So as I mentioned at the start, I’m looking for some guidance on how I should move forward here. Ideally, I would love it if there was a discord server or something similar I could join to talk this sort of thing out. Is there an HTM library out there that has the sort of flexibility I’m looking for? Or perhaps someone knows of a good way to implement the algorithms with Python sparse arrays? I feel lost to the point that I feel like my best option is to try to go back to college for compsci, learn C++, then just come back and tackle the problem in 6 years.

1 Like

Numpy is the best!
I too implemented an HTM using numpy, just so that I could understand how it works inside and out. My advice for writing numpy code is to first write the code using plain old python (lists and for loops), and then once you know what the code should be doing, convert it into numpy operations. I would also recommend using the python profiler (there is one built into the standard library) so that you can focus on just the areas which are slowest.

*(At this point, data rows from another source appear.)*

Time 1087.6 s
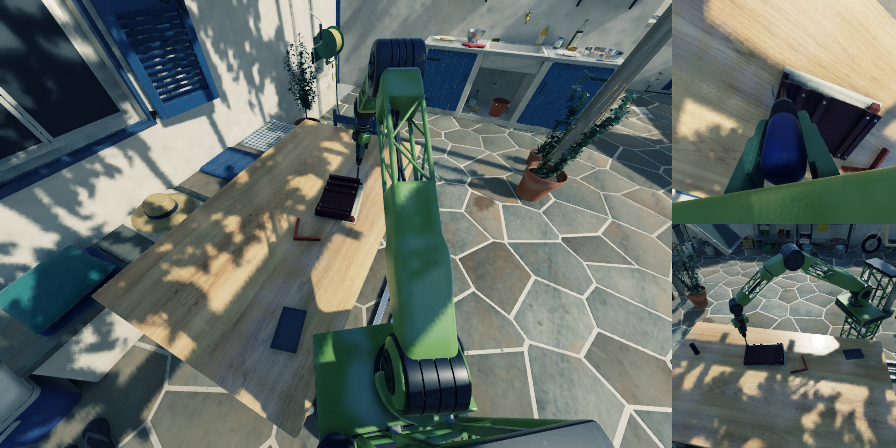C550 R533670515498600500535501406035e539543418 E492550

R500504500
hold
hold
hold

Assuming you want global inhibition, the function you’re looking for is numpy.argpartition. numpy.argpartition — NumPy v1.20 Manual

Here is some psuedo code:

k = num_cells - num_activate
active_cells = np.argpartition(excitement, k)[k:]

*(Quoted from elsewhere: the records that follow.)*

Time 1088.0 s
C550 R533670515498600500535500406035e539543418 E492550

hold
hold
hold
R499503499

My recommendation for python sparse arrays is to use SciPy, which was made by the same organization as made NumPy. Sparse matrices (scipy.sparse) — SciPy v1.6.1 Reference Guide

HTH

My advice for writing numpy code is to first write the code using plain old python (lists and for loops), and then once you know what the code should be doing, convert it into numpy operations.

I did this originally. That was the first step I was referring to. I just used classes and functions instead of lists and for loops. I used the profiler to check the speed, and everything was just slow as hell.

Assuming you want global inhibition, the function you’re looking for is numpy.argpartition . numpy.argpartition — NumPy v1.20 Manual

The issue I’ve run into is that global inhibition just learns too slowly, and isn’t very good at learning in high dimensional spaces. I’m pretty sure local inhibition is necessary for what I’m looking to do, but calculating different neighborhoods for each neuron is slow. The fastest solution I’ve found is to incrementally shift the matrix up and down by the inhibition radius, each time adding the result as a new row in the matrix, then slicing column-wise to get the neighbors for each neuron(column). But even this is really slow once you start scaling things up a bit.

Ok, I think next thing to do is to re-organize your code from an “array-of-structures” (AoS) to a “structure-of-arrays” (SoA). These are two different ways of organizing your data, and they require using different tools & techniques to work with.

Example of an “array-of-structures”

class Synapse:
    def __init__(self, x, y, z):
        self.x = x
        self.y = y
        self.z = z

my_synapses = list(a-bunch-of-instances-of-the-Synapse-class)

Example of a “structure-of-array”

class Synapse:
    def __init__(self, x, y, z):
        self.x = numpy.array(x)
        self.y = numpy.array(y)
        self.z = numpy.array(z)

Using the “structure of arrays” style of coding should, in general, work very well with numpy (once you get past the learning curve).




Another alternative way to make fast numpy code is to use numpy’s “structured-arrays” feature. Structured arrays are a way to put your entire class into a numpy array. First you tell numpy what one instance of you class looks like, and then you can make an array of them. The resulting array is a numpy array, and can interoperate with all of the other numpy features. Structured arrays — NumPy v1.20 Manual

Example:

Synapse_dtype = numpy.dtype([('x', numpy.float64), ('y', numpy.float64), ('z', numpy.int64)])

my_synapses = numpy.zeros(100, dtype=Synapse_dtype)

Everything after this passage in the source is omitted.